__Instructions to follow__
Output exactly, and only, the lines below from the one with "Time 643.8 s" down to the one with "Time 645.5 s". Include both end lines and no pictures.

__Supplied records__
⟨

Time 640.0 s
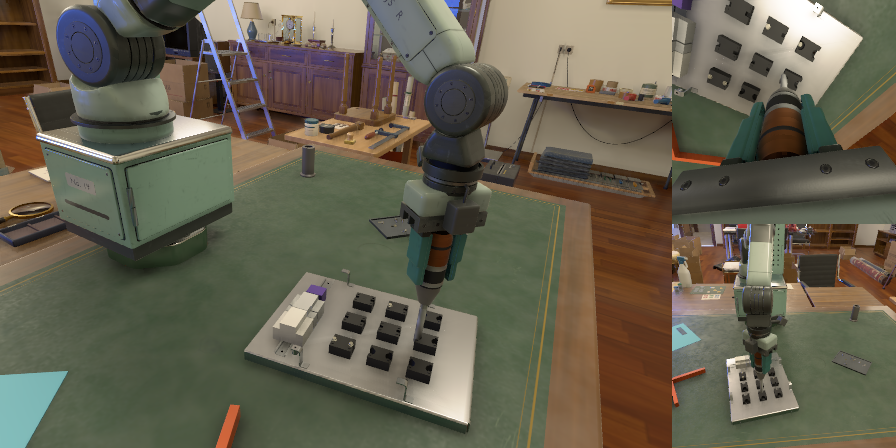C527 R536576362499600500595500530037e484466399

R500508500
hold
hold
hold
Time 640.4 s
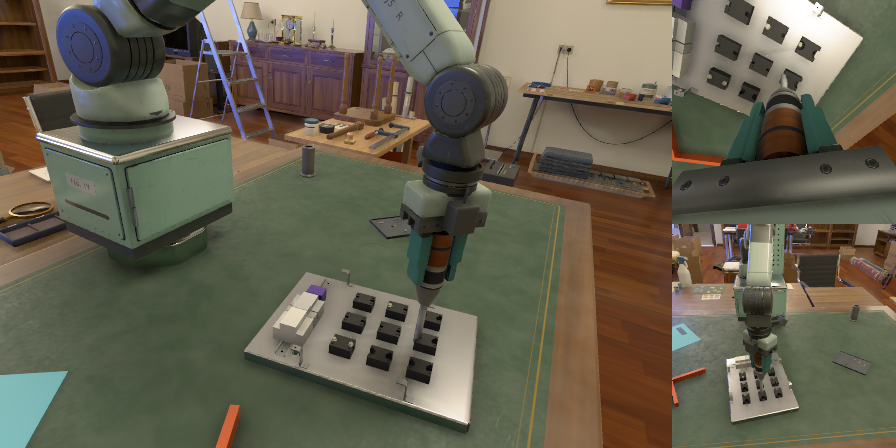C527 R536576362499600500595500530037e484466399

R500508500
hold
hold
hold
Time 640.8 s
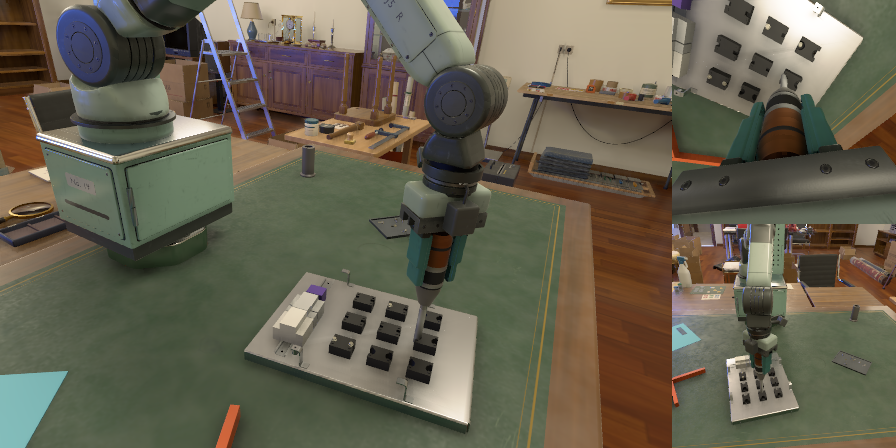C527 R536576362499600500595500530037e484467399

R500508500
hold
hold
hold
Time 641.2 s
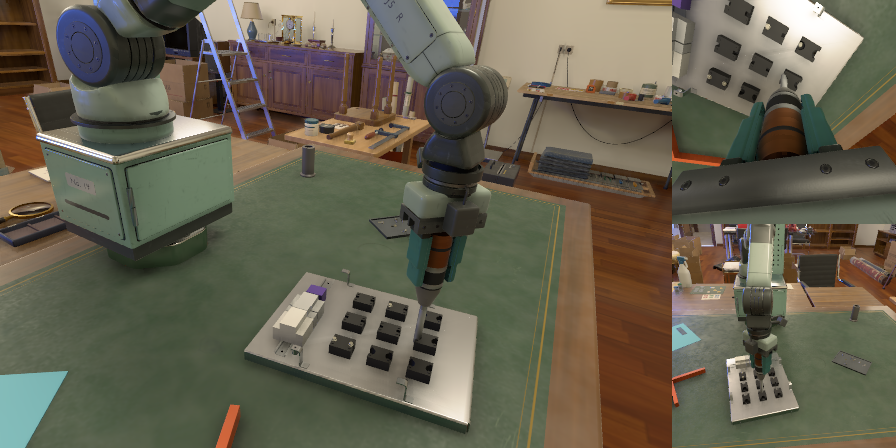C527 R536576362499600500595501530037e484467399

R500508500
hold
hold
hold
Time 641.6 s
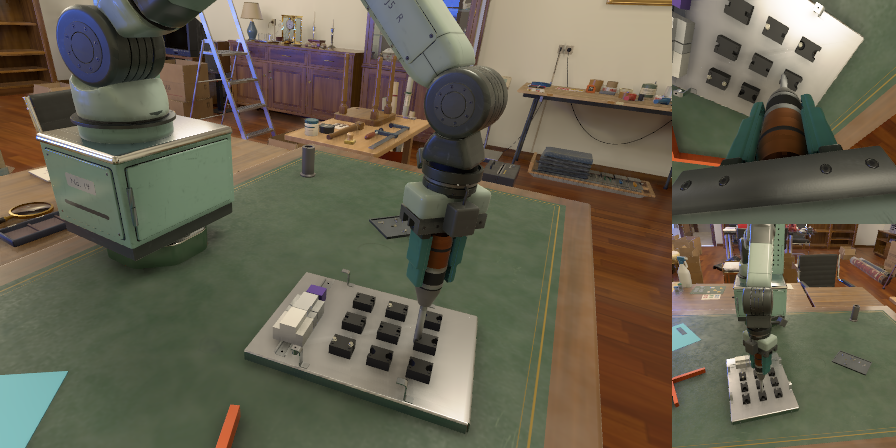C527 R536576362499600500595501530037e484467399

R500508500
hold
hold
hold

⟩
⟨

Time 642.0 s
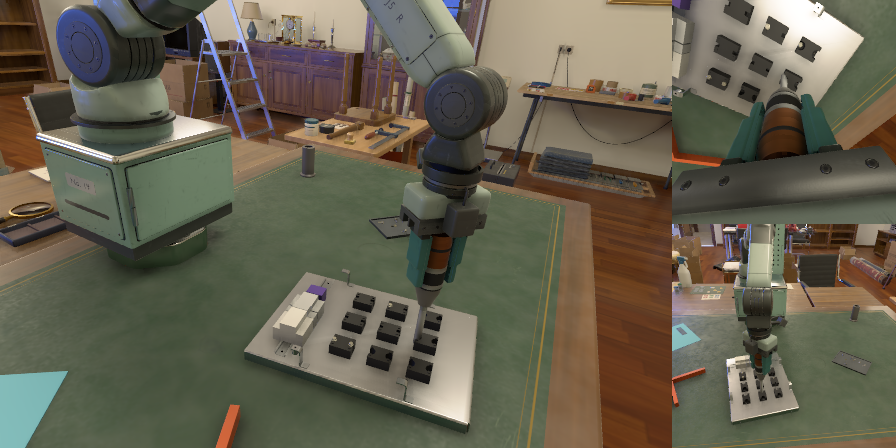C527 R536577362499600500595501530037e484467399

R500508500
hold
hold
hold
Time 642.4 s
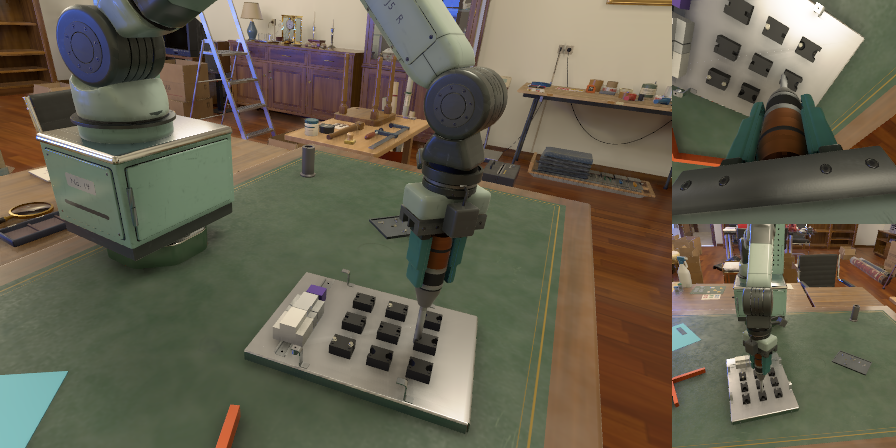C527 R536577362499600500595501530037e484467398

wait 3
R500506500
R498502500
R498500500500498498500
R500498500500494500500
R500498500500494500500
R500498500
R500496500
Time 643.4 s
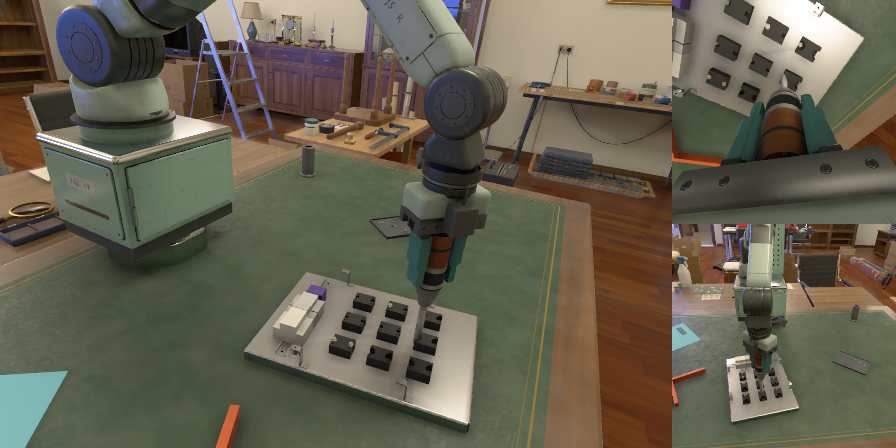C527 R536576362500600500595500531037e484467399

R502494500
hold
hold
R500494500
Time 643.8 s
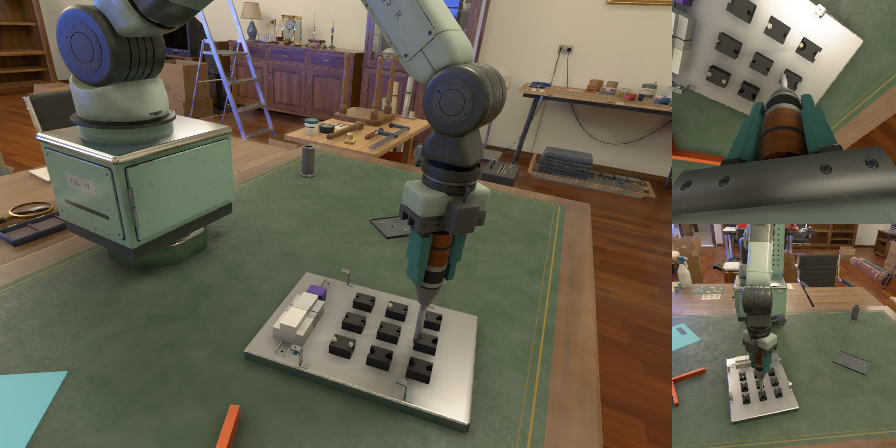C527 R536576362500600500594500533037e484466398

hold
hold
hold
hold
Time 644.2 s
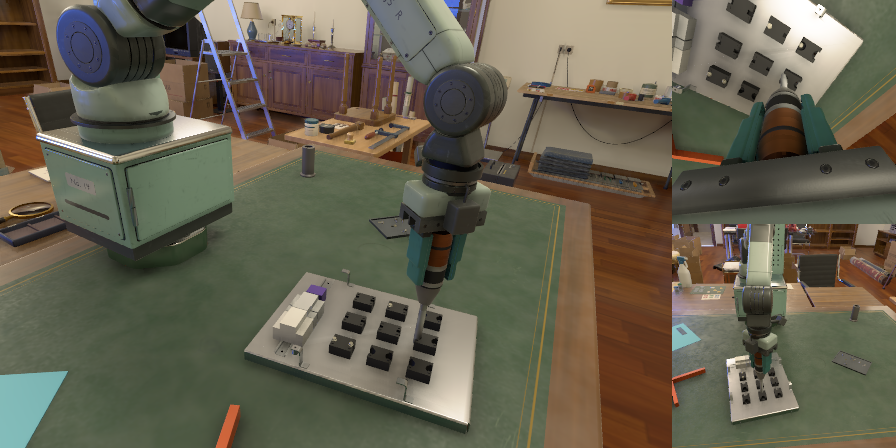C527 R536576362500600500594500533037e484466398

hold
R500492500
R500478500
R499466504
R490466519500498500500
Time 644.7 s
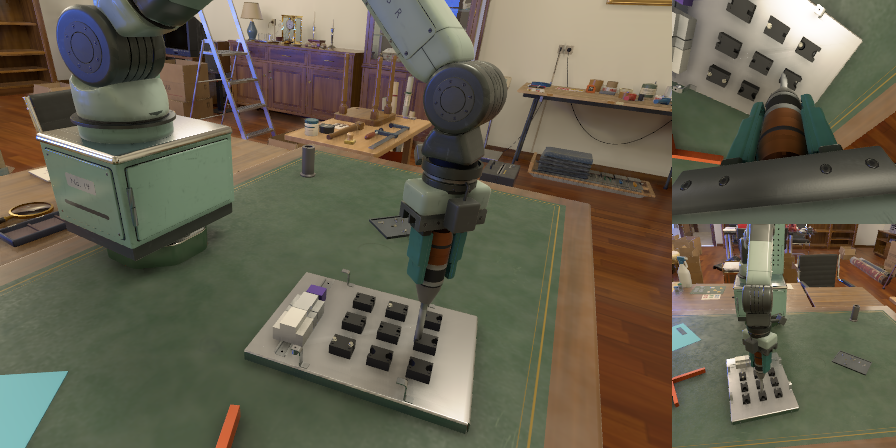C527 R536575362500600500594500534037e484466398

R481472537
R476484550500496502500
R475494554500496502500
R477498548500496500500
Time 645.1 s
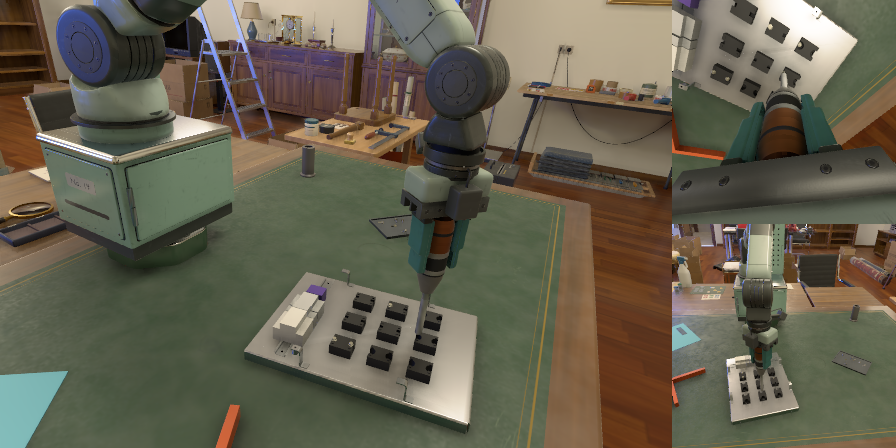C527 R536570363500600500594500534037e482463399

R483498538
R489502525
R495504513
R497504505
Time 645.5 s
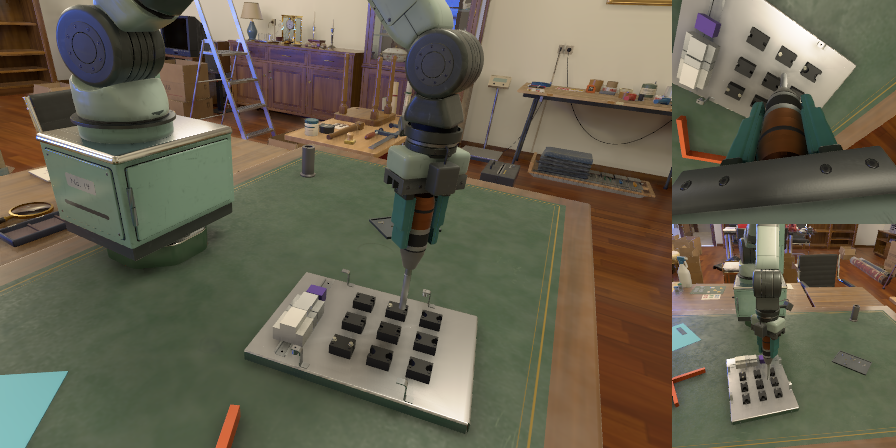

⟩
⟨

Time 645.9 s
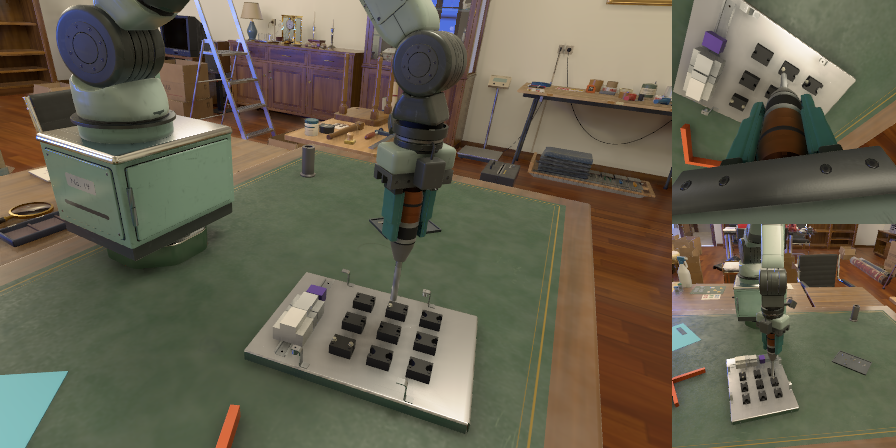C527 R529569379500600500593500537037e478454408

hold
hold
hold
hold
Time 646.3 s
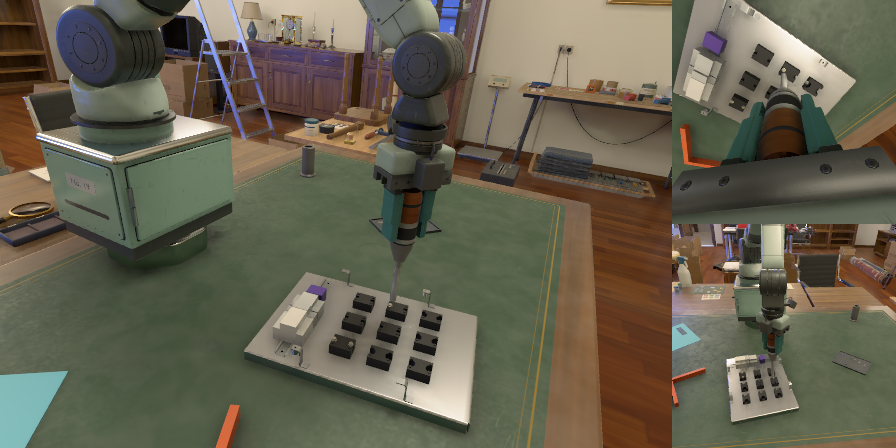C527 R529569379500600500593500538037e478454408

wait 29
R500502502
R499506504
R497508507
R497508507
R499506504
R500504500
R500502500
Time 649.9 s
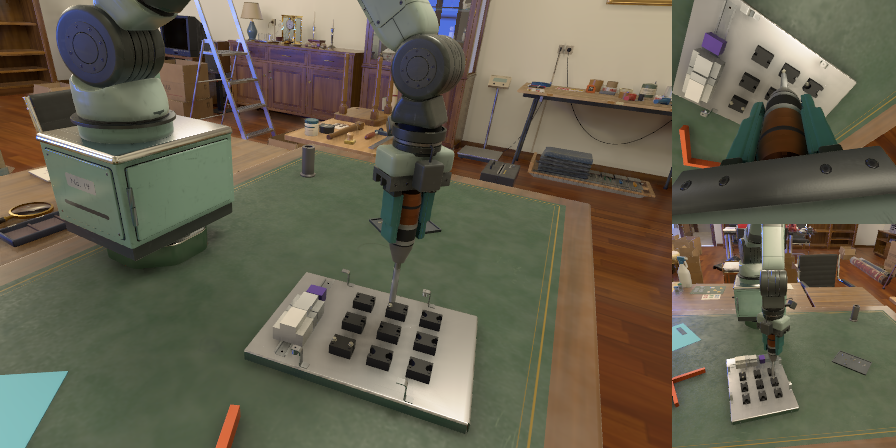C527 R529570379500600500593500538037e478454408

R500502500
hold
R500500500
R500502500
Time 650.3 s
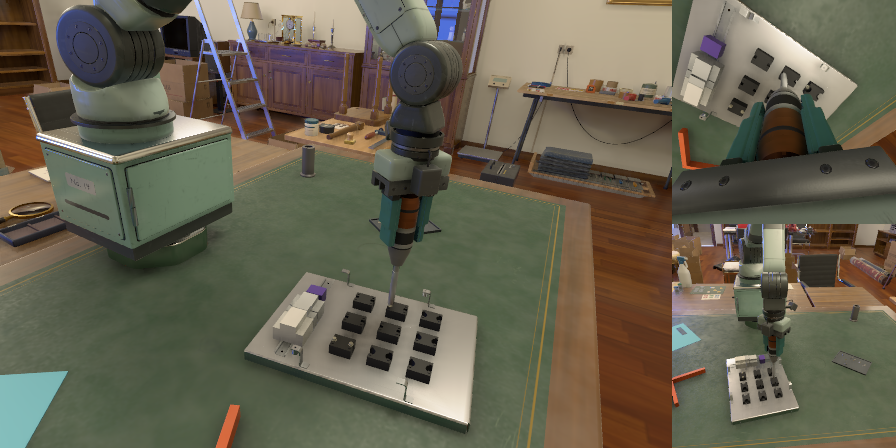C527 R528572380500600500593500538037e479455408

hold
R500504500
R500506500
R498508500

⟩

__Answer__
Time 643.8 s
C527 R536576362500600500594500533037e484466398

hold
hold
hold
hold
Time 644.2 s
C527 R536576362500600500594500533037e484466398

hold
R500492500
R500478500
R499466504
R490466519500498500500
Time 644.7 s
C527 R536575362500600500594500534037e484466398

R481472537
R476484550500496502500
R475494554500496502500
R477498548500496500500
Time 645.1 s
C527 R536570363500600500594500534037e482463399

R483498538
R489502525
R495504513
R497504505
Time 645.5 s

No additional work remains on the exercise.